You can apply this same kind of analysis to any sector in Table 4. Take utilities, for example. Here too, the sector currently earns an ROIC that is lower than its historical total return, resulting in a projected P/E multiple well below the actual figure. As with the financials sector, the main message that the current P/E ratio for utilities is telling us is that either ROIC is expected to rise or the cost of capital to the sector has fallen, or both. Otherwise, there is no way that the current P/E makes sense. The same holds true for the energy sector.

With information technology and health care, the story is different. They, too, trade at higher multiples than the model projects, but in their case, they are at least earning levels of ROIC that are above their historical cost of capital, so it is actually possible (in a way that it was not in the case of financials) to get to the current P/E by raising the assumed growth rate. For example, given its historical return and its current ROIC, the technology sector would have a projected P/E equal to its actual P/E if the earnings growth assumption was raised from 9.7% (the historical rate) to 11.1%. If that seems too heroic an increase, you could also get to the current P/E with a smaller (or even zero) increase in earnings growth paired with a modest improvement in ROIC and/or a small reduction in the required return. Keep in mind, too, that given the limitations of the Gordon Growth Model that we have cited, you could view the smaller disparities that we see in sectors such as health care and technology as falling within the inherent margin of error that those limitations create.

**Conclusion**

The job of an active manager is to identify alpha opportunities — situations where the manager believes the market price of a stock is incorrect. But it is not enough to simply decide what you think a stock is worth and then compare it to the market price, as if that price is just an exogenous number. The market price contains information. Part of the process of deciding that the market price is incorrect has to involve figuring out what assumptions the market is making about the three key variables — the company’s free cash flow, its growth rate and its cost of capital — that drive the fundamental value of the business. Without that analysis, you are not making an informed judgement.

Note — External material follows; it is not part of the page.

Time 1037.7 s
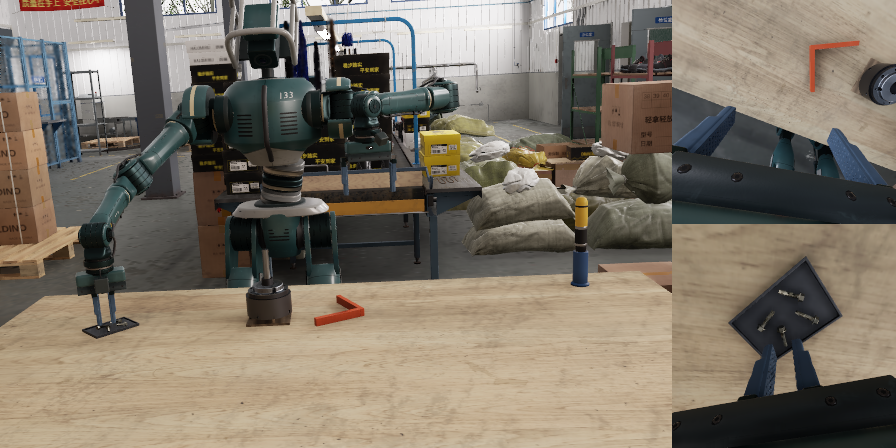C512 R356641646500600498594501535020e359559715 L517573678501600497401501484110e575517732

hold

Too often, investors do not perform this kind of analysis. Rather, they rely on valuation metrics like the P/E ratio or the PEG ratio, treating them as if they are fundamental characteristics of a stock in their own right. But as we have shown, without an understanding of how a company’s ROIC is driving the trade-off between its free cash flow and its growth rate, those ratios can be worse than useless. They are simply not a reliable guide to valuation on their own. In many situations, investors use P/E or PEG ratios in a way that implicitly assumes a static world, where past relationships are a reliable guide to the future. But the world is dynamic; relationships change constantly. P/E ratios can be the harbingers of that change, if we are alert to the information they carry.

Rather than making assumptions about how the P/E will change based on historical averages, the job of an investor is to figure out what assumptions the current P/E is signaling, and then to make a judgement about whether those assumptions are likely to prove true. Put another way, the more convincing investment thesis is not “Company X is attractive because its P/E is below its long-term average,” but rather (for example) “Company X is attractive because the current P/E underestimates the improvement in ROIC that the company will achieve.”

P/E ratios are the most widely used valuation metric in the investment world, but they are also the most widely misused. In truth, most people use them in a way that renders them meaningless. Properly understood and properly used, though, the P/E ratio can be a valuable tool for deciphering the coded information that every stock price contains.